CrayLabs · rickybalin · Oct 28, 2022 · Oct 28, 2022 · Nov 2, 2022 · Dec 21, 2022
diff --git a/doc/changelog.md b/doc/changelog.md
@@ -28,6 +28,11 @@ Description
 
 Detailed Notes
 
+- Enable control over monitoring of Models launched with `experiment.start()` by 
+  adding an optional boolean argument determining whether to monitor the particular 
+  model or not.

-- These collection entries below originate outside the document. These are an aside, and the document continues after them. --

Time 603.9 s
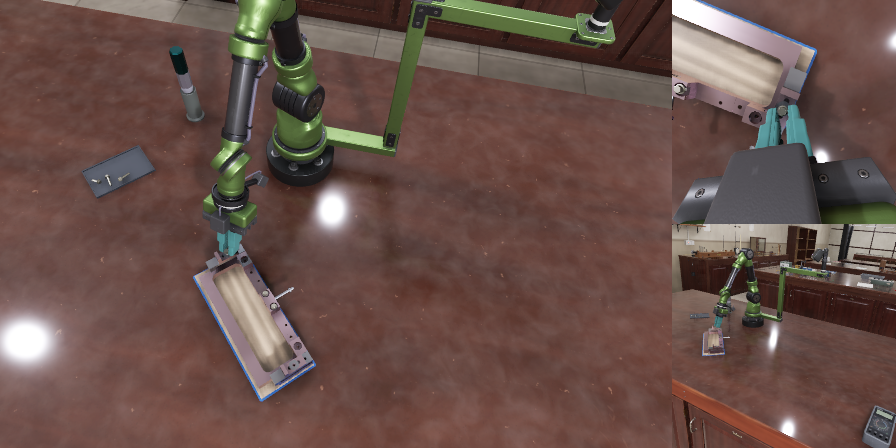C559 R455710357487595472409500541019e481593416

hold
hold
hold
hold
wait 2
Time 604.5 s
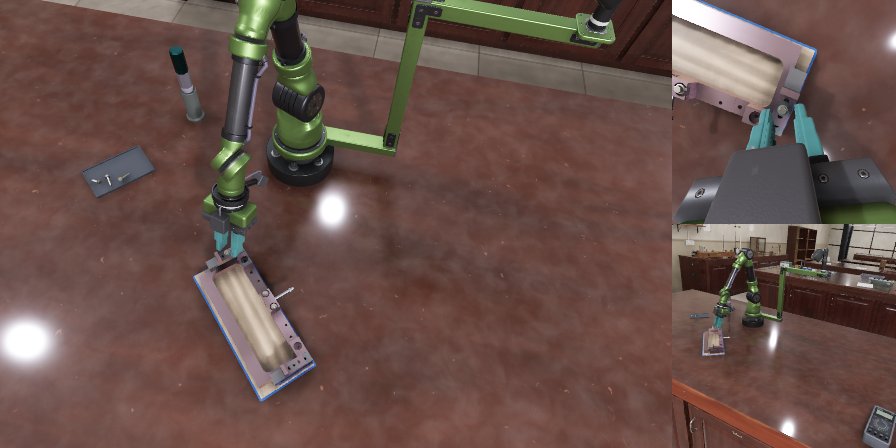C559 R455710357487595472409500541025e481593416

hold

The argument is set to True by default, so no changes are needed for 
+  the default behavior of monitoring all Models launched.
+  ([SmartSim-PR788](https://github.com/CrayLabs/SmartSim/pull/788))
 - Updated tests which would create experiment in root directory, patched
   tests which would not work on some Slurm systems, added an environment variable
   to control how long to wait for Redis server to be available.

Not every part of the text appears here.